Quale futuro per il PNRR

Leggendo il paper nei giorni che hanno portato alle dimissioni del Governo Draghi, tuttavia, sono diverse le domande sorte in chi scrive su quello che potrebbe essere il futuro del PNRR in una fase così delicata per il Paese. Abbiamo quindi chiesto a Bonetti di aiutarci a capire cosa potrebbe accadere nei prossimi mesi alla luce delle imminenti elezioni che porteranno all’insediamento di un nuovo Parlamento e di un nuovo Esecutivo.

Allo stato attuale rischiamo di non rispettare le milestone fissate dalla Commissione e, quindi, mettere a rischio il PNRR? Secondo Bonetti “il rischio che non si riescano a centrare milestone e target di fine anno è assolutamente da considerare. Ad essere precisi, direi che rischiamo molto sulle milestone; in altri termini, rischiamo di non completare di certe riforme”. Tuttavia, poiché il Governo Draghi è stato in grado di mettere in piedi un articolato sistema di governance del PNRR “in linea di principio si dovrebbe riuscire a portare avanti i progetti già avviati e centrare i target quantitativi legati all’attuazione degli interventi”. Inoltre, se è vero che c’è un problema per il completamento delle riforme, per Bonetti “va anche considerato che probabilmente, aldilà dei tatticismi politici, la maggioranza non abbia tenuto per rilevanti divergenze di vedute sulle riforme”.

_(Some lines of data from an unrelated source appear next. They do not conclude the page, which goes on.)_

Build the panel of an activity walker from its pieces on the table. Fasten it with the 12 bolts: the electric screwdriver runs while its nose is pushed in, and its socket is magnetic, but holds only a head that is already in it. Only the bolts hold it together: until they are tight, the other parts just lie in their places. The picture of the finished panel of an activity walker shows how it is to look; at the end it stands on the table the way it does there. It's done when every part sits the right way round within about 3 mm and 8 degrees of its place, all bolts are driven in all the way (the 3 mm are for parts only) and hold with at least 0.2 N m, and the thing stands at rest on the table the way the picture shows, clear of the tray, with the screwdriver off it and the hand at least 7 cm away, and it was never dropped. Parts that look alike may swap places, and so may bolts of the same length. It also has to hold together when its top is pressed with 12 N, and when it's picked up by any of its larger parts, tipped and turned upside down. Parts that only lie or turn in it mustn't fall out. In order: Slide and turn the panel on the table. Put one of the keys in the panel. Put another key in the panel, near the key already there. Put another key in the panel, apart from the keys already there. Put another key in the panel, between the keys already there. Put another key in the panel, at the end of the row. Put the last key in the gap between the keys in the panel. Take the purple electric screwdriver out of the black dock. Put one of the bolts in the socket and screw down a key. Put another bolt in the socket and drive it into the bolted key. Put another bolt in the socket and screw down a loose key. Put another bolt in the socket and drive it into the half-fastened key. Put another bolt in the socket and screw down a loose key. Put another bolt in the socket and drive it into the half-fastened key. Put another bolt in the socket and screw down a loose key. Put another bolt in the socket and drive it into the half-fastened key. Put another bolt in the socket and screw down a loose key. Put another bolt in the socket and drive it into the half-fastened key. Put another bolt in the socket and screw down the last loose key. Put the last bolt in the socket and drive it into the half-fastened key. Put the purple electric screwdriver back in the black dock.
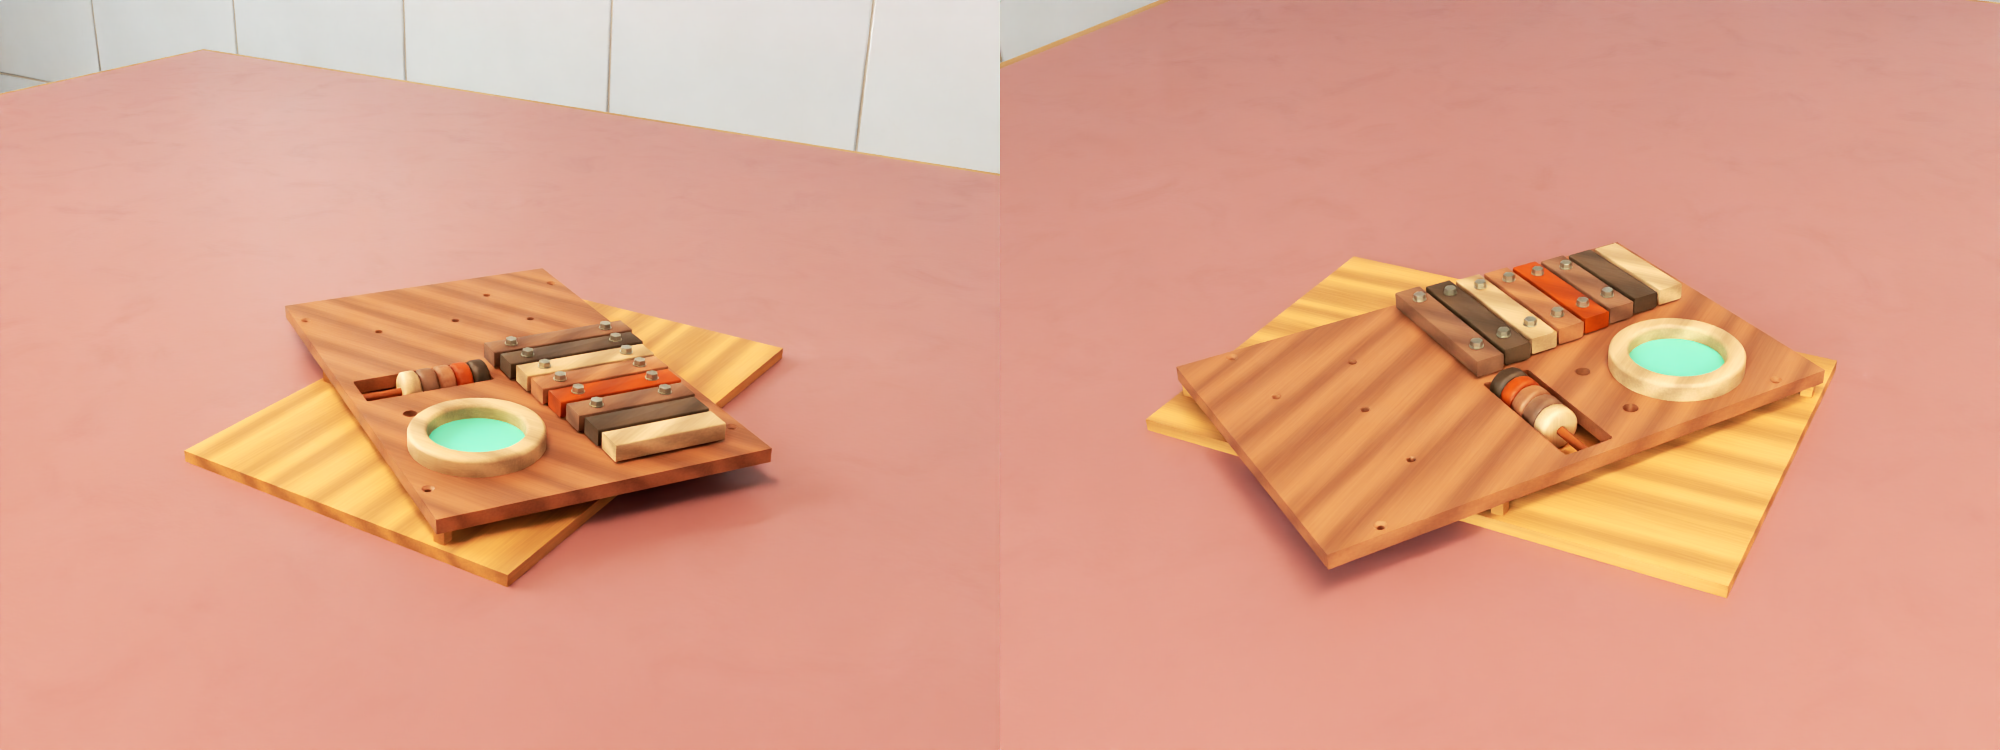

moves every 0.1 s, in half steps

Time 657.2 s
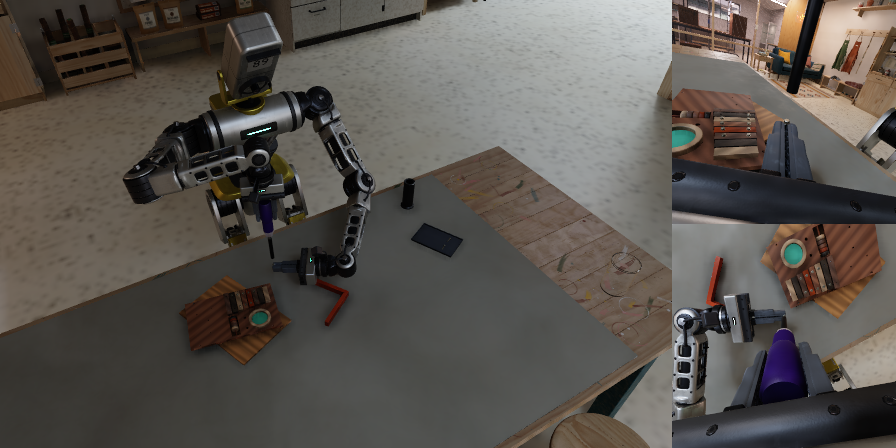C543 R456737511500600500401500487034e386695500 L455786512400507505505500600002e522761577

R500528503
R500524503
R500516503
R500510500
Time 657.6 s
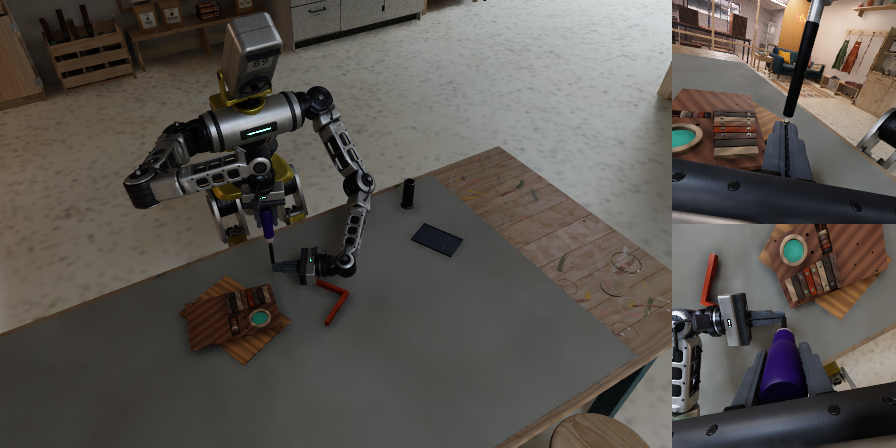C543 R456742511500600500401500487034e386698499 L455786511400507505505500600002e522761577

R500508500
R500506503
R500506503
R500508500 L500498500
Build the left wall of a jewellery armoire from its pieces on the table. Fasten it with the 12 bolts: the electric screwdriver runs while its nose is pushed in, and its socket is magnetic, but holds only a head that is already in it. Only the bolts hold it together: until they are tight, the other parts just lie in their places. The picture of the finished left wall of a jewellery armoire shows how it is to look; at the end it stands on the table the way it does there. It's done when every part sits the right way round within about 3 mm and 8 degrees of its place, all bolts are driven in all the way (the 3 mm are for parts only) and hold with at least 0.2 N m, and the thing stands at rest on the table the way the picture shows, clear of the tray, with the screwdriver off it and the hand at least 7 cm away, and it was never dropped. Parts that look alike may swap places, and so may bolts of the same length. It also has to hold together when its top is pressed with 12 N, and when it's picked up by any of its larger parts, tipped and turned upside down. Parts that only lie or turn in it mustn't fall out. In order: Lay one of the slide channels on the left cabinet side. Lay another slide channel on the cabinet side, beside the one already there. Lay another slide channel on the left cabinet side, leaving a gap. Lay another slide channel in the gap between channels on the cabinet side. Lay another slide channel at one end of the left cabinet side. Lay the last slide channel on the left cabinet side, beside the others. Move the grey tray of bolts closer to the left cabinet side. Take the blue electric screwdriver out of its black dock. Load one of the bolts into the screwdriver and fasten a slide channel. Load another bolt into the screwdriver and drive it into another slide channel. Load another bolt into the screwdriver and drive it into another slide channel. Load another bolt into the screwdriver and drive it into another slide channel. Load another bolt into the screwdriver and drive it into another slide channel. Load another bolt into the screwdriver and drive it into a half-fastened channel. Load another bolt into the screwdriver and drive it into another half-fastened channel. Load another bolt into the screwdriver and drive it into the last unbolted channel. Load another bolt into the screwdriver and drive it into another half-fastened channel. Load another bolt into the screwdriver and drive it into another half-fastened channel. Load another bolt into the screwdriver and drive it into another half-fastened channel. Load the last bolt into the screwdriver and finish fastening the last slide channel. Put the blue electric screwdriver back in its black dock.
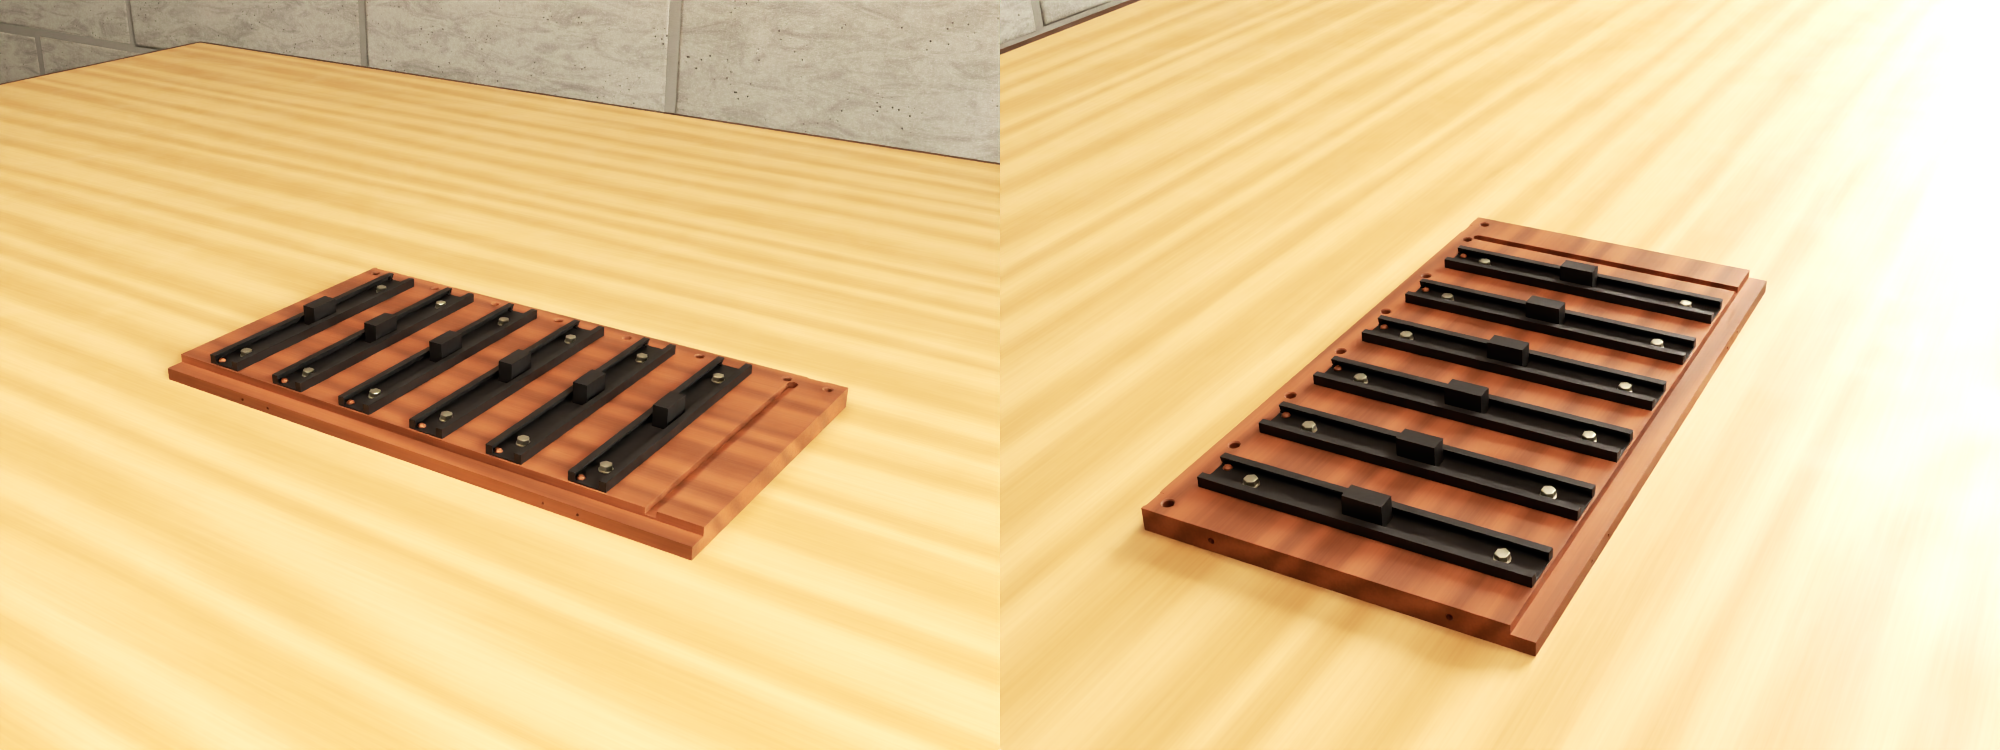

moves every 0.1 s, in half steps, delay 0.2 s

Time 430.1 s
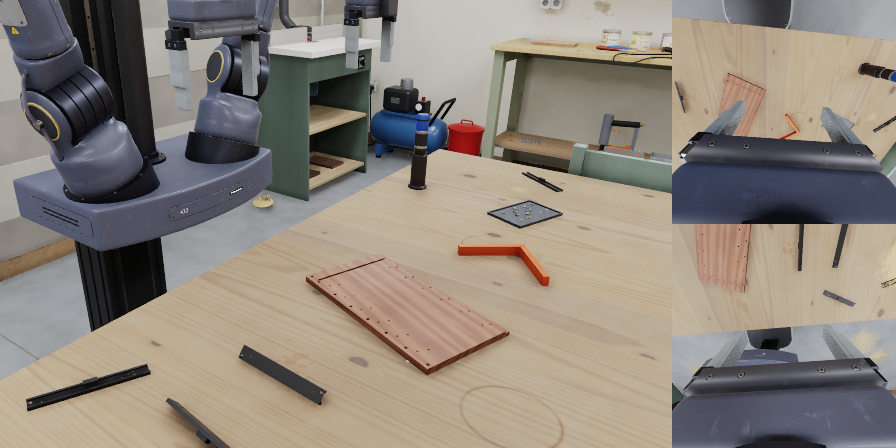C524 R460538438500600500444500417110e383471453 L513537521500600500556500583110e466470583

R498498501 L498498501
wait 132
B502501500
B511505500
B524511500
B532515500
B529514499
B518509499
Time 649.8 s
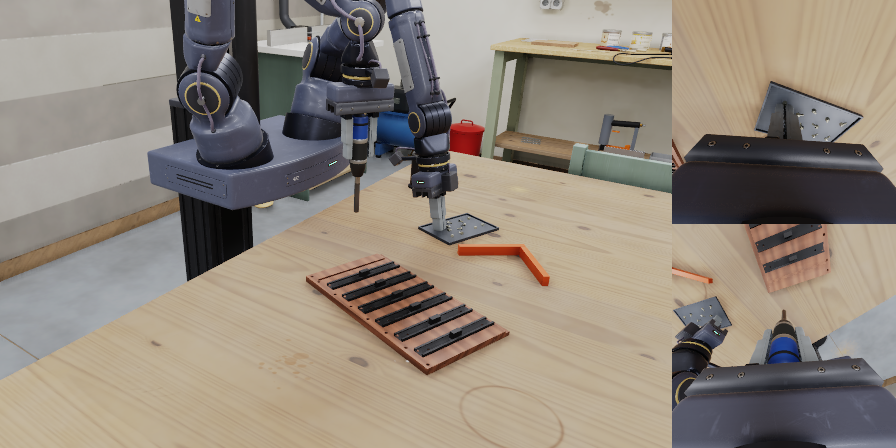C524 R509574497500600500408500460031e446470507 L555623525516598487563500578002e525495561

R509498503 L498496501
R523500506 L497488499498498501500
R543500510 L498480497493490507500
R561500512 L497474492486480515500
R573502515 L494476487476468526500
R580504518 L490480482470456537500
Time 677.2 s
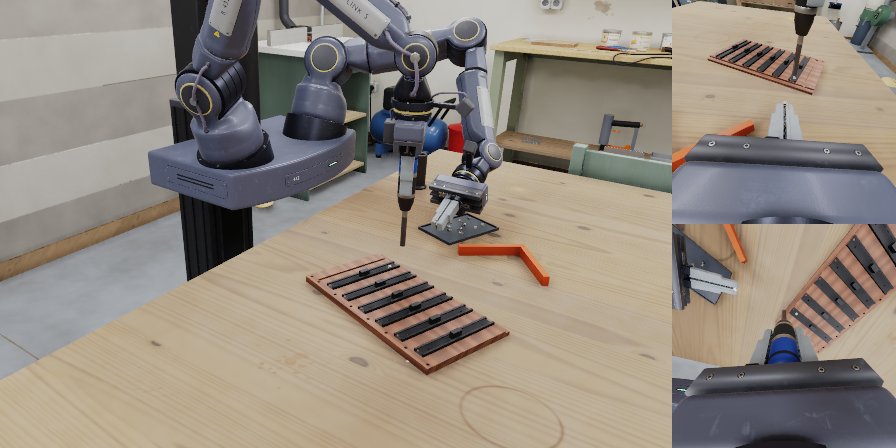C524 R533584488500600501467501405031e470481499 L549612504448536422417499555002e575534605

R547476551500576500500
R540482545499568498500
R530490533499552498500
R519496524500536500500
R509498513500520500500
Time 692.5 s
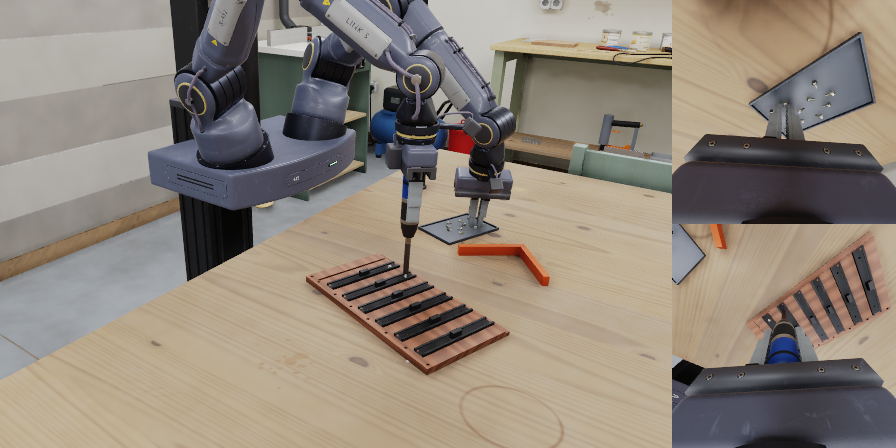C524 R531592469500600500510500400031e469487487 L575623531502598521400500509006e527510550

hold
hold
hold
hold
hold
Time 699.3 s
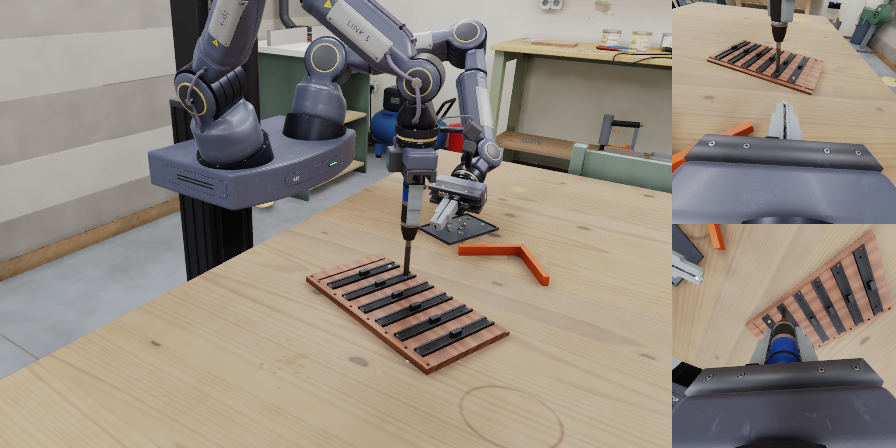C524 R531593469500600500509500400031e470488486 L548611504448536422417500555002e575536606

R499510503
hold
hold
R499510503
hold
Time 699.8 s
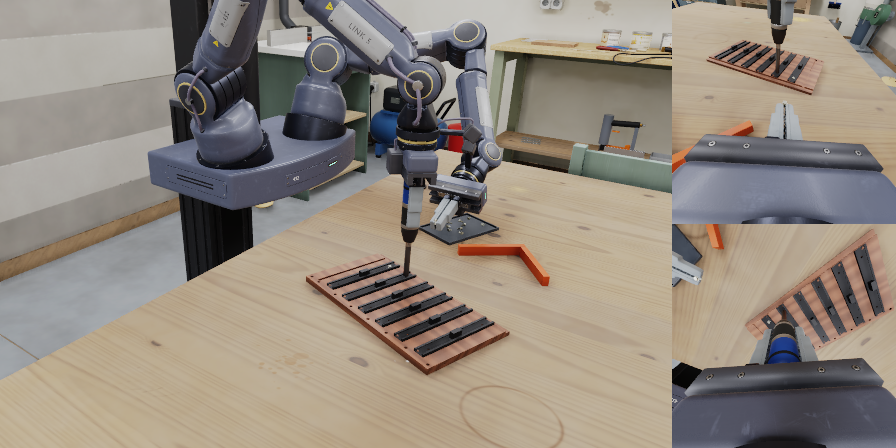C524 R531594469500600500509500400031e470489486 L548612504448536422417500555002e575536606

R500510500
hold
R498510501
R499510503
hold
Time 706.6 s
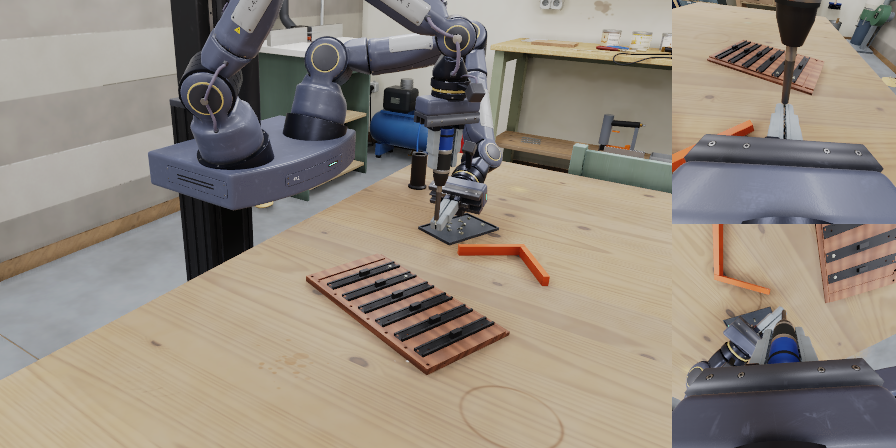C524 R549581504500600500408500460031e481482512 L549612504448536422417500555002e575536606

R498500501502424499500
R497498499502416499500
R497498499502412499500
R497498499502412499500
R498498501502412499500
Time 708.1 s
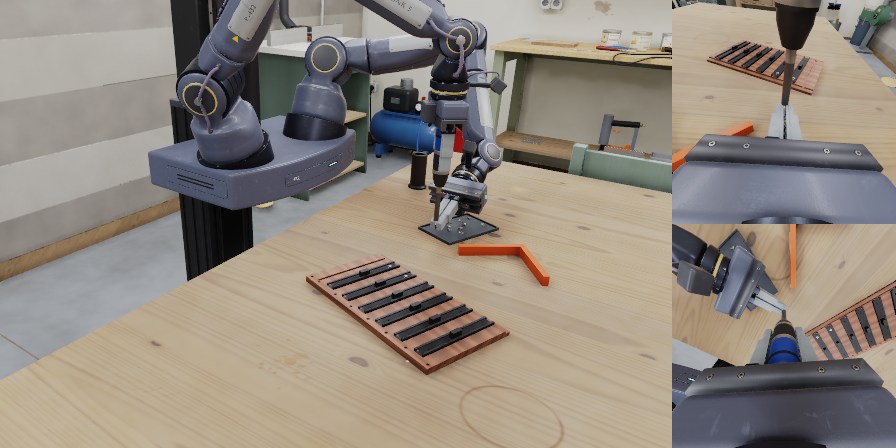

Questo vuol dire che possiamo stare tranquilli? Non esattamente. Le spese sostenute attraverso il PNRR sono rimborsate dall’UE solamente se vengono centrati milestone (cioè si completano le riforme) e target quantitativi (si completano gli interventi e si ottengono determinati risultati). Quindi, spiega Bonetti, “se il nostro Paese non sarà in grado di dimostrare il raggiungimento di milestone e target fissati per la fine dell’anno, la Commissione non rimborserà la seconda rata del 2022. Tecnicamente “il rimborso sarà prima sospeso e se, entro 6 mesi, non si adotteranno le contromisure necessarie richieste dalla Commissione, verrà definitivamente revocato”. Quindi il Piano potrebbe venir meno? “Nel caso di stallo politico prolungato sì, potrebbe accadere che venga meno il PNRR. Ma a quel punto, ancor prima, avremmo problemi internazionali con l’annosa questione dell’enorme stock di debito pubblico”.

Forse a quel punto più che dell’ombrellone avremo bisogno di un grosso ombrello.
 

Questo contributo è realizzato grazie al sostegno di Social Impact Agenda per l’Italia ed è parte della serie “MementoPNRR”con cui cerchiamo di capire quale comunità vogliamo realizzare grazie al Piano Nazionale di Ripresa e Resilienza.